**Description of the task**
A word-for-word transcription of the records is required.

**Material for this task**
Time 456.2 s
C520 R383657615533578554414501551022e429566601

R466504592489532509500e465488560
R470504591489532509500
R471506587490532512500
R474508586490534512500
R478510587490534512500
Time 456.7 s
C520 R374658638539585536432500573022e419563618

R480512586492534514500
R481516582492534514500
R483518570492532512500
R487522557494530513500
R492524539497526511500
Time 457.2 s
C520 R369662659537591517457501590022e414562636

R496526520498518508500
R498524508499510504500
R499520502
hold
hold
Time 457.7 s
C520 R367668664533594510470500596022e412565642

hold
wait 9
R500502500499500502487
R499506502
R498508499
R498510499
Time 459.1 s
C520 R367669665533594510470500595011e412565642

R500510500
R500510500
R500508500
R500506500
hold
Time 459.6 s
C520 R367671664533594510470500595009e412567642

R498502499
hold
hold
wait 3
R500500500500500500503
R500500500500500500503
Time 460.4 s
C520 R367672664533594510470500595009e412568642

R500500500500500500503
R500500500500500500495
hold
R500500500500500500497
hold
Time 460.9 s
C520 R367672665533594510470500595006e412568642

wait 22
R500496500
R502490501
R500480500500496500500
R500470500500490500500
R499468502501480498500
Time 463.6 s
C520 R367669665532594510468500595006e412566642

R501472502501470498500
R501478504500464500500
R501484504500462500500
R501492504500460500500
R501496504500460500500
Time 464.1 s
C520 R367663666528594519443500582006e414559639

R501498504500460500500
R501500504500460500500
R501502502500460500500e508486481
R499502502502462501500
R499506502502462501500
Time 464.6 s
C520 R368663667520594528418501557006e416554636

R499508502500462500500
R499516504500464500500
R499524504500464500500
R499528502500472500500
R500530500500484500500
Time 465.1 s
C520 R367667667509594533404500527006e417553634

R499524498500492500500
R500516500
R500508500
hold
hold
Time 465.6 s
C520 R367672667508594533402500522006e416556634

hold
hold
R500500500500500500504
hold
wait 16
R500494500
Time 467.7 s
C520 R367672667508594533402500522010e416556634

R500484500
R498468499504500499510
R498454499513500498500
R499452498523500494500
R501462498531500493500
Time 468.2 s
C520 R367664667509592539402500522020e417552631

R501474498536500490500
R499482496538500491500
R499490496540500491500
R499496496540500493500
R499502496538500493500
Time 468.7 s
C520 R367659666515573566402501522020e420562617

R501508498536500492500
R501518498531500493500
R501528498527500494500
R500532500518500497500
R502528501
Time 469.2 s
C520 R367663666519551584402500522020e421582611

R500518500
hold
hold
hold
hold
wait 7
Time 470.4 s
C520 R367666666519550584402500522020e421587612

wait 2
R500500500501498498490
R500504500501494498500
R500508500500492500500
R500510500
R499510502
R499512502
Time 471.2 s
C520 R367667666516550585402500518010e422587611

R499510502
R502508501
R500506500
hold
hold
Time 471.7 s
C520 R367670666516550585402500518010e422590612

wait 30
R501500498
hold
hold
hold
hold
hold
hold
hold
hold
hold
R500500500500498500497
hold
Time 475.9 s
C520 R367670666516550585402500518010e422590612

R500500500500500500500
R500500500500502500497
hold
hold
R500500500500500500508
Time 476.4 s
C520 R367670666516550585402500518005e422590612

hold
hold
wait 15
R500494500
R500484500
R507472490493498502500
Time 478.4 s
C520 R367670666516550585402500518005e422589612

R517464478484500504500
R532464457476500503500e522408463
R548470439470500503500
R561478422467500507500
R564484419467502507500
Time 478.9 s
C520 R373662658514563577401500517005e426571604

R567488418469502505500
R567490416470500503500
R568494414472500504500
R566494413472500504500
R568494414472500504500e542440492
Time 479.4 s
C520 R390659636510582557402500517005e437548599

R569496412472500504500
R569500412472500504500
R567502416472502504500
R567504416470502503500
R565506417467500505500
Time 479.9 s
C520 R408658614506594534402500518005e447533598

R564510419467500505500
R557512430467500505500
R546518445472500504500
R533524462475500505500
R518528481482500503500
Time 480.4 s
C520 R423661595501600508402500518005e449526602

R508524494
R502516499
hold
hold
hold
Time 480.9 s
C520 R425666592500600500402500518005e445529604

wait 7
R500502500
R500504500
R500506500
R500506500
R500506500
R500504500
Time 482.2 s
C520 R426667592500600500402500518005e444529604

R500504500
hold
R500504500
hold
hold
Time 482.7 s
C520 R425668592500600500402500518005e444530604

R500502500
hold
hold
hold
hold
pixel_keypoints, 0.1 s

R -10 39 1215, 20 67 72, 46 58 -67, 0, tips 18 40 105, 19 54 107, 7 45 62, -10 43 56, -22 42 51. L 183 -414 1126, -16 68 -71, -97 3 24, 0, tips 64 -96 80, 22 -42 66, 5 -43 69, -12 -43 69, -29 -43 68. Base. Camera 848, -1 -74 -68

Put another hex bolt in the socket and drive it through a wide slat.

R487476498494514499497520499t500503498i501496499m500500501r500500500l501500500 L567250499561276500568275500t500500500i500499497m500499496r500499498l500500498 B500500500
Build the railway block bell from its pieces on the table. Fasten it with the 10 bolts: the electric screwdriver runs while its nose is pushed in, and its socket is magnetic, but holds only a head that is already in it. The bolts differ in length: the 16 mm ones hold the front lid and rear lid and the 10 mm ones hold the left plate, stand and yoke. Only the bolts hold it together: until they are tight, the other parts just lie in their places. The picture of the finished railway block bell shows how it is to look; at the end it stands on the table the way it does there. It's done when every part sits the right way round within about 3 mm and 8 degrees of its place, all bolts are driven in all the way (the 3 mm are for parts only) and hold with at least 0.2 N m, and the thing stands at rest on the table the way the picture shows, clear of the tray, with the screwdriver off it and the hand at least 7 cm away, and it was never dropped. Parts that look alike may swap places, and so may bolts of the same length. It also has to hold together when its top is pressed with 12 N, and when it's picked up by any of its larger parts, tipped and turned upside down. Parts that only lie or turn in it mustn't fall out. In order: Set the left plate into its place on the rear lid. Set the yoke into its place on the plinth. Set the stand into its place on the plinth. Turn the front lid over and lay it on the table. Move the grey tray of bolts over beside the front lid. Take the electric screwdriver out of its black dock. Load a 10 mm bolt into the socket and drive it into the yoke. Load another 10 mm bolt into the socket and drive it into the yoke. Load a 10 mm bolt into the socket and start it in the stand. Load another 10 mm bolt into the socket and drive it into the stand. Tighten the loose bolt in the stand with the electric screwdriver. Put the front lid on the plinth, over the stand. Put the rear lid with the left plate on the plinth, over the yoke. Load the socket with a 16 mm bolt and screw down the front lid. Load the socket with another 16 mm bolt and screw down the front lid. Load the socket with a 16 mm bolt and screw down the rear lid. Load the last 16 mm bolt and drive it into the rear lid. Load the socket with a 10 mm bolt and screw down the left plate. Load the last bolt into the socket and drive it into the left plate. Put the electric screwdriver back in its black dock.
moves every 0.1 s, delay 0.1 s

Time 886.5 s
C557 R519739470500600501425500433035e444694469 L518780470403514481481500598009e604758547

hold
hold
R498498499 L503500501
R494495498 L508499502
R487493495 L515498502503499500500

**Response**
Time 456.2 s
C520 R383657615533578554414501551022e429566601

R466504592489532509500e465488560
R470504591489532509500
R471506587490532512500
R474508586490534512500
R478510587490534512500
Time 456.7 s
C520 R374658638539585536432500573022e419563618

R480512586492534514500
R481516582492534514500
R483518570492532512500
R487522557494530513500
R492524539497526511500
Time 457.2 s
C520 R369662659537591517457501590022e414562636

R496526520498518508500
R498524508499510504500
R499520502
hold
hold
Time 457.7 s
C520 R367668664533594510470500596022e412565642

hold
wait 9
R500502500499500502487
R499506502
R498508499
R498510499
Time 459.1 s
C520 R367669665533594510470500595011e412565642

R500510500
R500510500
R500508500
R500506500
hold
Time 459.6 s
C520 R367671664533594510470500595009e412567642

R498502499
hold
hold
wait 3
R500500500500500500503
R500500500500500500503
Time 460.4 s
C520 R367672664533594510470500595009e412568642

R500500500500500500503
R500500500500500500495
hold
R500500500500500500497
hold
Time 460.9 s
C520 R367672665533594510470500595006e412568642

wait 22
R500496500
R502490501
R500480500500496500500
R500470500500490500500
R499468502501480498500
Time 463.6 s
C520 R367669665532594510468500595006e412566642

R501472502501470498500
R501478504500464500500
R501484504500462500500
R501492504500460500500
R501496504500460500500
Time 464.1 s
C520 R367663666528594519443500582006e414559639

R501498504500460500500
R501500504500460500500
R501502502500460500500e508486481
R499502502502462501500
R499506502502462501500
Time 464.6 s
C520 R368663667520594528418501557006e416554636

R499508502500462500500
R499516504500464500500
R499524504500464500500
R499528502500472500500
R500530500500484500500
Time 465.1 s
C520 R367667667509594533404500527006e417553634

R499524498500492500500
R500516500
R500508500
hold
hold
Time 465.6 s
C520 R367672667508594533402500522006e416556634

hold
hold
R500500500500500500504
hold
wait 16
R500494500
Time 467.7 s
C520 R367672667508594533402500522010e416556634

R500484500
R498468499504500499510
R498454499513500498500
R499452498523500494500
R501462498531500493500
Time 468.2 s
C520 R367664667509592539402500522020e417552631

R501474498536500490500
R499482496538500491500
R499490496540500491500
R499496496540500493500
R499502496538500493500
Time 468.7 s
C520 R367659666515573566402501522020e420562617

R501508498536500492500
R501518498531500493500
R501528498527500494500
R500532500518500497500
R502528501
Time 469.2 s
C520 R367663666519551584402500522020e421582611

R500518500
hold
hold
hold
hold
wait 7
Time 470.4 s
C520 R367666666519550584402500522020e421587612

wait 2
R500500500501498498490
R500504500501494498500
R500508500500492500500
R500510500
R499510502
R499512502
Time 471.2 s
C520 R367667666516550585402500518010e422587611

R499510502
R502508501
R500506500
hold
hold
Time 471.7 s
C520 R367670666516550585402500518010e422590612

wait 30
R501500498
hold
hold
hold
hold
hold
hold
hold
hold
hold
R500500500500498500497
hold
Time 475.9 s
C520 R367670666516550585402500518010e422590612

R500500500500500500500
R500500500500502500497
hold
hold
R500500500500500500508
Time 476.4 s
C520 R367670666516550585402500518005e422590612

hold
hold
wait 15
R500494500
R500484500
R507472490493498502500
Time 478.4 s
C520 R367670666516550585402500518005e422589612

R517464478484500504500
R532464457476500503500e522408463
R548470439470500503500
R561478422467500507500
R564484419467502507500
Time 478.9 s
C520 R373662658514563577401500517005e426571604

R567488418469502505500
R567490416470500503500
R568494414472500504500
R566494413472500504500
R568494414472500504500e542440492
Time 479.4 s
C520 R390659636510582557402500517005e437548599

R569496412472500504500
R569500412472500504500
R567502416472502504500
R567504416470502503500
R565506417467500505500
Time 479.9 s
C520 R408658614506594534402500518005e447533598

R564510419467500505500
R557512430467500505500
R546518445472500504500
R533524462475500505500
R518528481482500503500
Time 480.4 s
C520 R423661595501600508402500518005e449526602

R508524494
R502516499
hold
hold
hold
Time 480.9 s
C520 R425666592500600500402500518005e445529604

wait 7
R500502500
R500504500
R500506500
R500506500
R500506500
R500504500
Time 482.2 s
C520 R426667592500600500402500518005e444529604

R500504500
hold
R500504500
hold
hold
Time 482.7 s
C520 R425668592500600500402500518005e444530604

R500502500
hold
hold
hold
hold
pixel_keypoints, 0.1 s

R -10 39 1215, 20 67 72, 46 58 -67, 0, tips 18 40 105, 19 54 107, 7 45 62, -10 43 56, -22 42 51. L 183 -414 1126, -16 68 -71, -97 3 24, 0, tips 64 -96 80, 22 -42 66, 5 -43 69, -12 -43 69, -29 -43 68. Base. Camera 848, -1 -74 -68

Put another hex bolt in the socket and drive it through a wide slat.

R487476498494514499497520499t500503498i501496499m500500501r500500500l501500500 L567250499561276500568275500t500500500i500499497m500499496r500499498l500500498 B500500500
Build the railway block bell from its pieces on the table. Fasten it with the 10 bolts: the electric screwdriver runs while its nose is pushed in, and its socket is magnetic, but holds only a head that is already in it. The bolts differ in length: the 16 mm ones hold the front lid and rear lid and the 10 mm ones hold the left plate, stand and yoke. Only the bolts hold it together: until they are tight, the other parts just lie in their places. The picture of the finished railway block bell shows how it is to look; at the end it stands on the table the way it does there. It's done when every part sits the right way round within about 3 mm and 8 degrees of its place, all bolts are driven in all the way (the 3 mm are for parts only) and hold with at least 0.2 N m, and the thing stands at rest on the table the way the picture shows, clear of the tray, with the screwdriver off it and the hand at least 7 cm away, and it was never dropped. Parts that look alike may swap places, and so may bolts of the same length. It also has to hold together when its top is pressed with 12 N, and when it's picked up by any of its larger parts, tipped and turned upside down. Parts that only lie or turn in it mustn't fall out. In order: Set the left plate into its place on the rear lid. Set the yoke into its place on the plinth. Set the stand into its place on the plinth. Turn the front lid over and lay it on the table. Move the grey tray of bolts over beside the front lid. Take the electric screwdriver out of its black dock. Load a 10 mm bolt into the socket and drive it into the yoke. Load another 10 mm bolt into the socket and drive it into the yoke. Load a 10 mm bolt into the socket and start it in the stand. Load another 10 mm bolt into the socket and drive it into the stand. Tighten the loose bolt in the stand with the electric screwdriver. Put the front lid on the plinth, over the stand. Put the rear lid with the left plate on the plinth, over the yoke. Load the socket with a 16 mm bolt and screw down the front lid. Load the socket with another 16 mm bolt and screw down the front lid. Load the socket with a 16 mm bolt and screw down the rear lid. Load the last 16 mm bolt and drive it into the rear lid. Load the socket with a 10 mm bolt and screw down the left plate. Load the last bolt into the socket and drive it into the left plate. Put the electric screwdriver back in its black dock.
moves every 0.1 s, delay 0.1 s

Time 886.5 s
C557 R519739470500600501425500433035e444694469 L518780470403514481481500598009e604758547

hold
hold
R498498499 L503500501
R494495498 L508499502
R487493495 L515498502503499500500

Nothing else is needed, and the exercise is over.